Liebe Leser,
sind die Börsen irrational? Aus Börsenmagazinen springt mir in großen Lettern die Aufforderung entgegen: „Irrationale Börse, ja nicht verkaufen, Aktien sind günstig.“ Es ist die einfachste aller Möglichkeiten, eine unerwartete Kursentwicklung zu kommentieren, indem man sie als ungerechtfertigt und irrational abtut. Aber die Wahrheit ist eine andere: Finanzmärkte sind nicht irrational, sie übertreiben gerne in die ein oder andere Richtung, aber von der Grundtendenz haben die Märkte fast immer Recht. In einen Aktienpreis fließen die Meinungen tausender von Marktteilnehmern mit ein. Die Aktien milliardenschwerer Finanzinstitute werden von Großinvestoren gehalten, die oft einen sehr guten Einblick in die Geschäftsaktivität haben. Wenn seit 4 Wochen Finanzaktien in ganz Europa auf Talfahrt gehen, dann muss die Frage lauten, was für Ursachen dahinter stecken. Auch Anfang 2008 als der DAX von 8000 auf 6000 Punkte einsackte, haben wir zuerst alle über diese Marktverwerfung gerätselt. Inzwischen wissen wir, dass die Eigenkapitaldecken der Banken extrem dünn waren und faule US-Immobilienkredite beinahe die gesamte Bankenlandschaft beerdigt hätten.
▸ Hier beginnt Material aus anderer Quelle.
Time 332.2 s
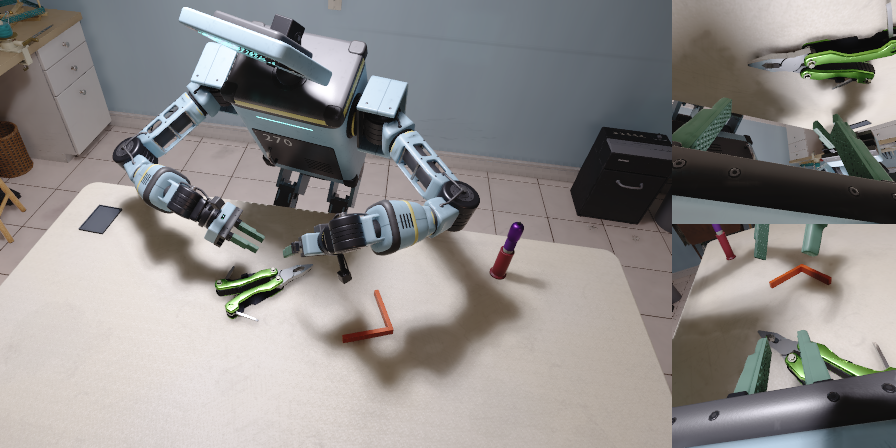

Finanzmärkte bringen neue Fakten viel früher ans Licht als 99% aller Marktakteure. Sie sind eine Art kollektive Intelligenz.
Ich bin im Normalfall viel lieber Optimist als Pessimist, aber eine nüchterne Abwägung der Fakten bringt mich zum Ergebnis, dass ein Negativszenario für die Weltwirtschaft nicht augeschlossen werden kann. Viele negative Einzelfaktoren treffen zu einem ungünstigen Zeitpunkt aufeinander. Erstens ist die Eigenkapitalausstattung der Banken alles andere als solide. Zweitens haben Banken ihr Geld überwiegend in Staatsanleihen investiert. Drittens werden die meisten Länder wie Griechenland, Italien oder Spanien ohne eine Umschuldung nur sehr schwer von ihrem Schuldenberg runterkommen. Viertens müssen fast alle europäischen Länder zu drastischen Sparmaßnahmen greifen was die Konjunktur abschwächt. Fünftes wären die Staatsschulden bei einer Rezession zum jetzigen Zeitpunkt nicht mehr kontrollierbar. Sechstens würde der Ausfall einer Zahlungsverpflichtung eines EU-Landes den Finanzsektor ins Chaos stürzen. Dieses negative Szenario lässt sich nur durch richtige Wirtschafts – und Geldpolitik noch abwenden. Aber mit Angela Merkel können wir diese Hoffnung wohl aufgeben.